Listen, I know that you and I, and that the Christians in Asia Minor in the first-century who first read this letter, know that the correct theological answer is, “Yes, of course Jesus wins.”
But what if your eyes are telling you otherwise? What if you are a Christian in the 60s AD who feels the growing hatred of his neighbors for his faith? What if you a Christian under demonic Nero, going to be burned alive for your faith?
What if you feel the demonic opposition pressing in on you and you don’t see Jesus swooping in to keep you from suffering? Can we be honest and say that this is a real question that our actual hearts ask? Can we be honest and say that when suffering and demonic opposition actually arrives, we struggle to trust? To believe Jesus?
And so Peter does two things in verses 10–11: He looks straight down the barrel of suffering without explaining it away, and then he answers that suffering to its face. Verses 10–11,
“And after you have suffered a little while, the God of all grace, who has called you to his eternal glory in Christ, will himself restore, confirm, strengthen, and establish you. To him be the dominion forever and ever. Amen.”
-1 Peter 5:10–11
Why is the response of faith in Christ’s victory to demonic opposition and suffering a reasonable and right response? Because our faith is faith in the eternal glory of our gracious God whose dominion is universal and eternal, whose victory is secured and hurtling towards us.
Satan may be a roaring lion, but the Lion of the Tribe of Judah is the true Lion. He makes Satan look like old Puzzle the donkey, parading around in his dirty lion skin.

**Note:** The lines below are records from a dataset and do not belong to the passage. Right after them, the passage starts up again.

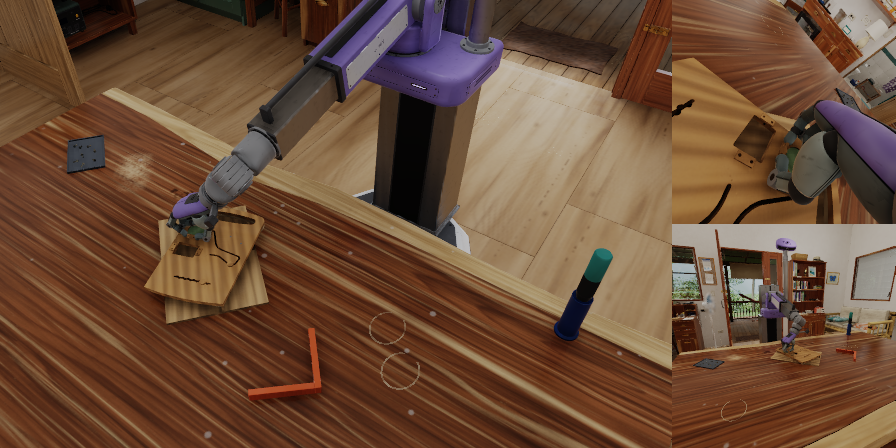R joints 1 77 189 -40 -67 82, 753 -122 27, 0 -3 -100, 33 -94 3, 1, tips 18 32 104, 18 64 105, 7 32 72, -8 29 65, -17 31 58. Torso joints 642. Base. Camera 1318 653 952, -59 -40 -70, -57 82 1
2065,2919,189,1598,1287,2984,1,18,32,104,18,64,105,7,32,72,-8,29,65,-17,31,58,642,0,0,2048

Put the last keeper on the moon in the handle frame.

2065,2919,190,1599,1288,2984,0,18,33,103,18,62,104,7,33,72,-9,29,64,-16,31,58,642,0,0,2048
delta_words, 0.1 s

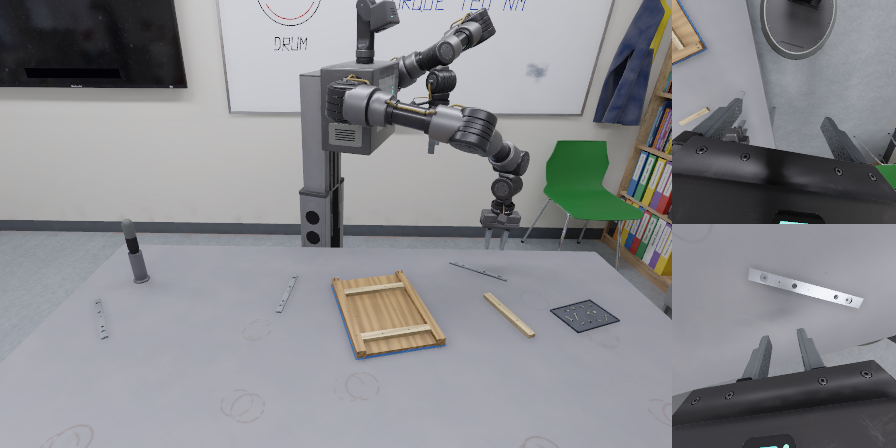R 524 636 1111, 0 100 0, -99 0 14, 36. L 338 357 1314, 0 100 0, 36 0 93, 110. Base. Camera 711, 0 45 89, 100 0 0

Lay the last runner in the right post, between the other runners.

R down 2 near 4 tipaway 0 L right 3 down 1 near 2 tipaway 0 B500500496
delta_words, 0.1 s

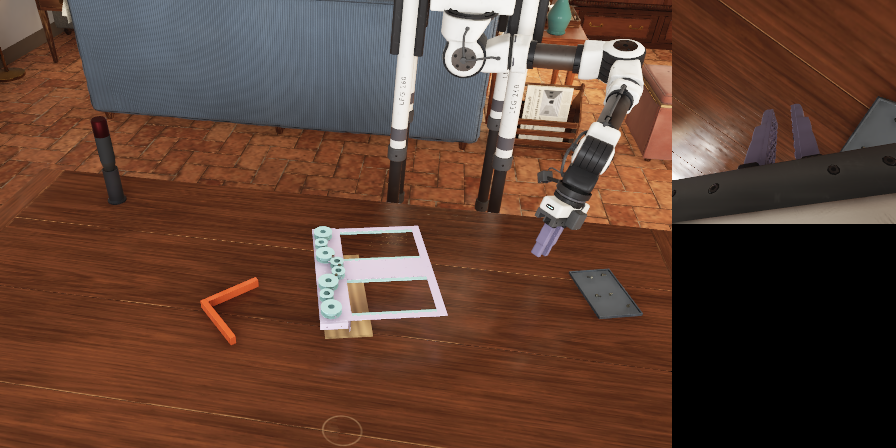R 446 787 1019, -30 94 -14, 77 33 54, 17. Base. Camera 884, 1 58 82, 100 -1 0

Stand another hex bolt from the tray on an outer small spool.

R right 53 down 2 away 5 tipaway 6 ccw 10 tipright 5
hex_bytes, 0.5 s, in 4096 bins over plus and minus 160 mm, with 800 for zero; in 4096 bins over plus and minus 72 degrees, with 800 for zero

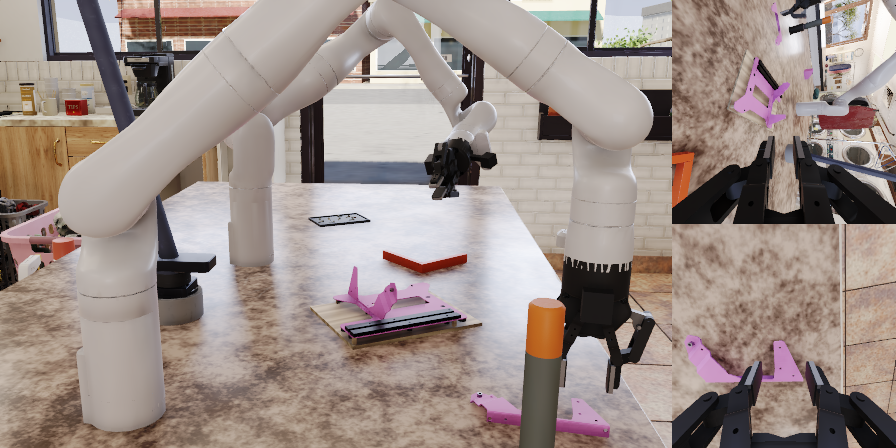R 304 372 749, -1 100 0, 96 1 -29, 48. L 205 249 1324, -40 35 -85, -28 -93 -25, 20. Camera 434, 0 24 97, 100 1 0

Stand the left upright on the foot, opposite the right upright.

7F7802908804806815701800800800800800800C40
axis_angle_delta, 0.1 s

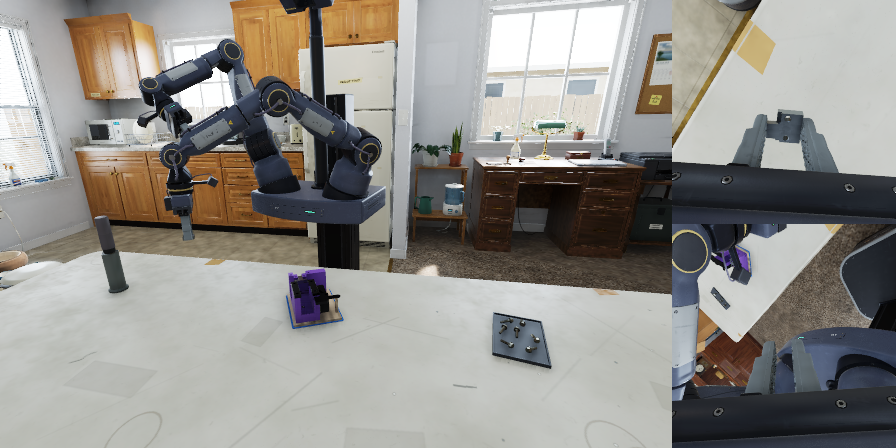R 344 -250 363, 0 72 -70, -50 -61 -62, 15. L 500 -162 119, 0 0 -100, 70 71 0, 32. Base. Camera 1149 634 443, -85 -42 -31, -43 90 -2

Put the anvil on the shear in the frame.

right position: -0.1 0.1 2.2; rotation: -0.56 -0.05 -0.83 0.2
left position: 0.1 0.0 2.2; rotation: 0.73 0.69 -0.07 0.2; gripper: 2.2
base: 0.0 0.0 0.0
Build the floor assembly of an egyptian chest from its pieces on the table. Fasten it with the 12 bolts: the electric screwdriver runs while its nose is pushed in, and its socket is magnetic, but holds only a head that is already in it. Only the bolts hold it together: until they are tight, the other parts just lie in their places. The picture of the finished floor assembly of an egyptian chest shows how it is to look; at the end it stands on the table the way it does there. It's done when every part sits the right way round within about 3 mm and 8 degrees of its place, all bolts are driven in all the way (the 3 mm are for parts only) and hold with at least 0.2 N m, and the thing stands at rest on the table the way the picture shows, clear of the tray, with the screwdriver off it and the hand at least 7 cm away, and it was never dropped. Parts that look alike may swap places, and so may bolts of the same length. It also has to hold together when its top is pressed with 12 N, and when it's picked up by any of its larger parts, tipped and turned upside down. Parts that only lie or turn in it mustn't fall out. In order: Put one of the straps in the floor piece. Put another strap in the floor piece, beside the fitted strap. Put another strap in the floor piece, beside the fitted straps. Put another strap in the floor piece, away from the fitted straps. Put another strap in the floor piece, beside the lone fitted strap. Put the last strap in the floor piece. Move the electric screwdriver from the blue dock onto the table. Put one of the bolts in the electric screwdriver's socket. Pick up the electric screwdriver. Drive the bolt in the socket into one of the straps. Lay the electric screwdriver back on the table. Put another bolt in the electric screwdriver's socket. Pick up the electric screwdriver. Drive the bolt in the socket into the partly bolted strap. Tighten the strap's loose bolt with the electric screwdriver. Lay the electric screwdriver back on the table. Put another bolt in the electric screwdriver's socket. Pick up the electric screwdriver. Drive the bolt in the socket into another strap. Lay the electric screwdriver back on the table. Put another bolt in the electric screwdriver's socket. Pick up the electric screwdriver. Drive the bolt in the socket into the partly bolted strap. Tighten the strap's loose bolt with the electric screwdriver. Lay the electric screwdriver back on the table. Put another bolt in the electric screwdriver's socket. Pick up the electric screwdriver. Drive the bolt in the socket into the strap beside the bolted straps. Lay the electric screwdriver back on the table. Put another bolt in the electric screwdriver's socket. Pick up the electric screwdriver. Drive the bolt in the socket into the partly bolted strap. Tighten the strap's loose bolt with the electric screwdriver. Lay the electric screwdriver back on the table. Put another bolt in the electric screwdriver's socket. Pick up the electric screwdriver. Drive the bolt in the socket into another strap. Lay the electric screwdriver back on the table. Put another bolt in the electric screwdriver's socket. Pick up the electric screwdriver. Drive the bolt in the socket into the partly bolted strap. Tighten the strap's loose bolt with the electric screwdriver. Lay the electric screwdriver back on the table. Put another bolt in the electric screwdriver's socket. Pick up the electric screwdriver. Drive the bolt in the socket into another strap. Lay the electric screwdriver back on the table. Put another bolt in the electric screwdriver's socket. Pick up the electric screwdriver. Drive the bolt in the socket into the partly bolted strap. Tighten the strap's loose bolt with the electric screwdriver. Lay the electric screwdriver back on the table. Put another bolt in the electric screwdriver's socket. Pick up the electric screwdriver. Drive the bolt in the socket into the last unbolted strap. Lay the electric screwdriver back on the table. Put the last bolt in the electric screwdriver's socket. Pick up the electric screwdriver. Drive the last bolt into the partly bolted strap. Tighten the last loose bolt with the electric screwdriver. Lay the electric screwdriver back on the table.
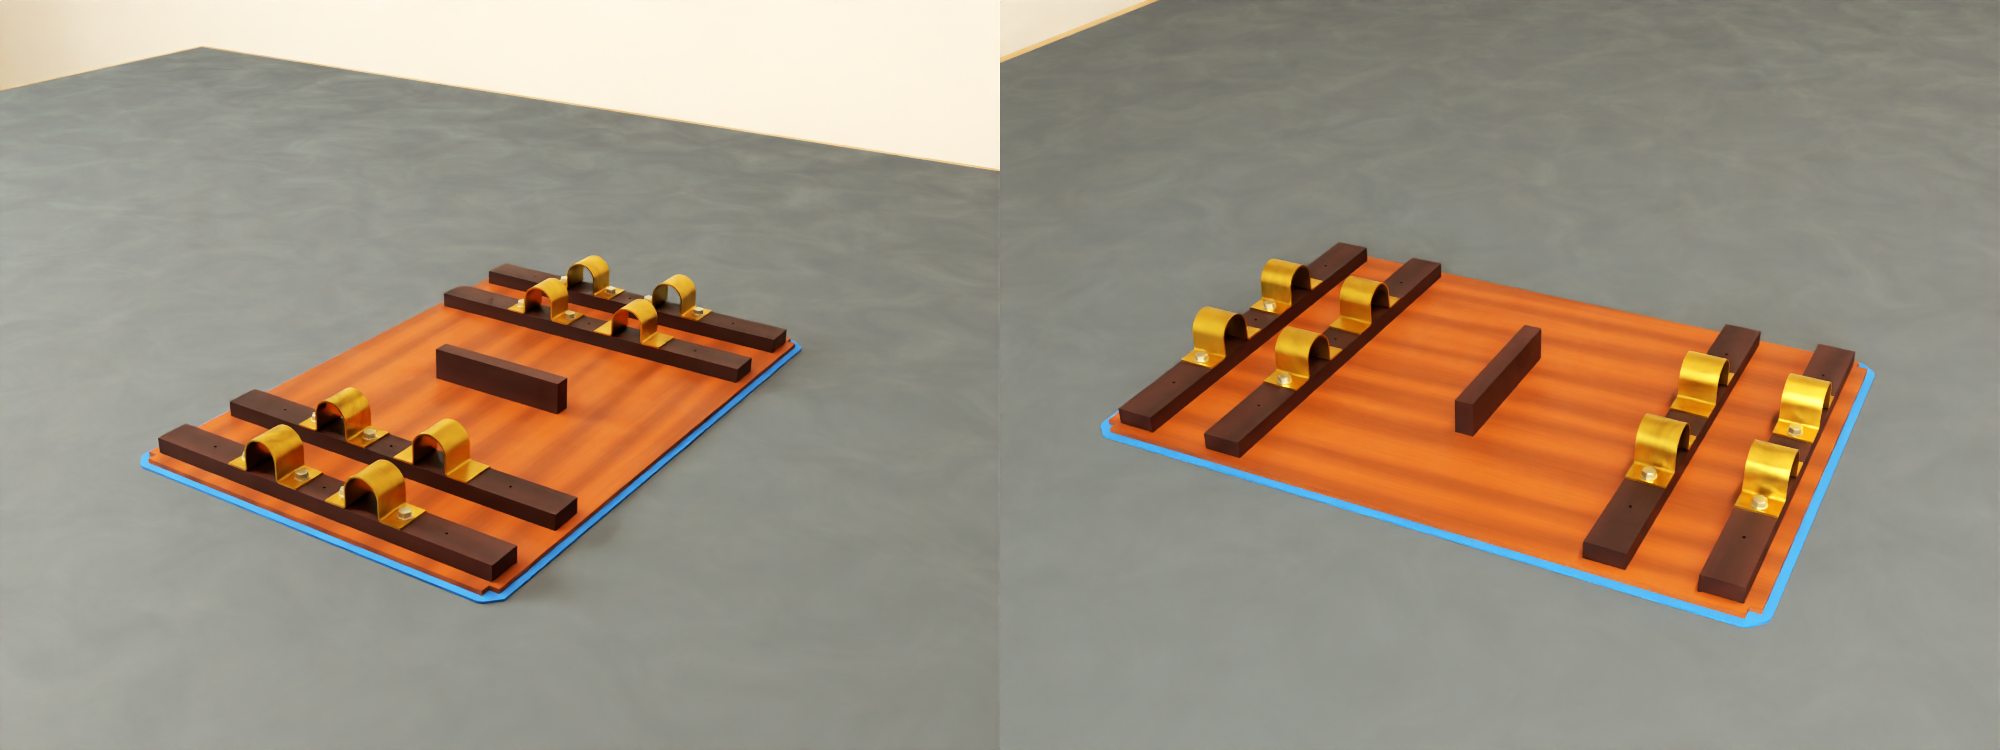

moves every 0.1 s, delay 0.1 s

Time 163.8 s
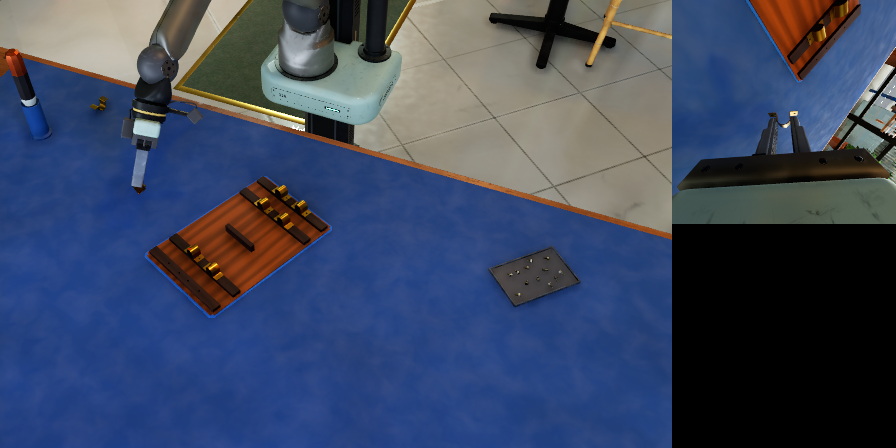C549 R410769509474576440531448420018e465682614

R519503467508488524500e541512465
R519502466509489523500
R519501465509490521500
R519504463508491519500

In John 16, Jesus tells us that on the cross, he judges Satan. Jesus tells us in Mark 3 that Satan is like a strong man, but that Jesus has entered the strong man’s house, bound him, and is plundering his goods. Genesis 3 promises that though Jesus’ heel will be bruised on the cross, it is bruised as it crushes the Serpent’s head.
All of this is captured in the mission of Jesus as told in 1 John 3:8. There, John teaches us that the Son of God came to destroy the works of the devil. What does that mean?
It means that our Lord came to opposed the Adversary, smash his institutions, castrate his power, dethrone his demonic powers, chain his movement, disrupt his schemes, invade and colonize his kingdom, bind him and cast him down and plunder his house, judge him, and crush his head.
It means that Peter’s prayer in verse 11, “...to him be dominion forever and ever. Amen!” is answered with a resounding, “Yes! It will! Of the increase of his government there will be no end!”
It means that as we resist the devil, firm in our faith, we do so with the utter assurance of Jesus’ present and future victory.
“Will Himself…”
Before we close the book this morning, I want to draw your attention back to two words in this passage that change everything for us—will himself.
After his people suffer and even fail the test of spiritual warfare, Jesus will himself restore, confirm, strengthen, and establish. After the enemy comes, temptation comes, and you stumble again. After you dip into depression again. After the 7th sickness of the year, the 10th setback, the 3rd reemergence of that same old temptation and sin.
Jesus is faithful, friends. And he isn’t depending on you; he has made you to be depending on him. The enemy and the adversary may seem to succeed, they may get Peter to fall, even egregiously, even heinously. But they can’t keep Jesus from protecting his own, keeping his own, restoring his own.
So listen: Whatever sin you are in this morning. Whatever spiritual attack you have weathered and feel worn down by. Whatever it is, Jesus can slay it, overcome it, and restore you from and through it. Don’t wait to come to him. Don’t wait to call out to him. Don’t dare not to ask him for help in time of need.
As our brother Paul writes in Romans 16:20, “The God of peace will soon crush Satan under your feet. The grace of our Lord Jesus Christ be with you.”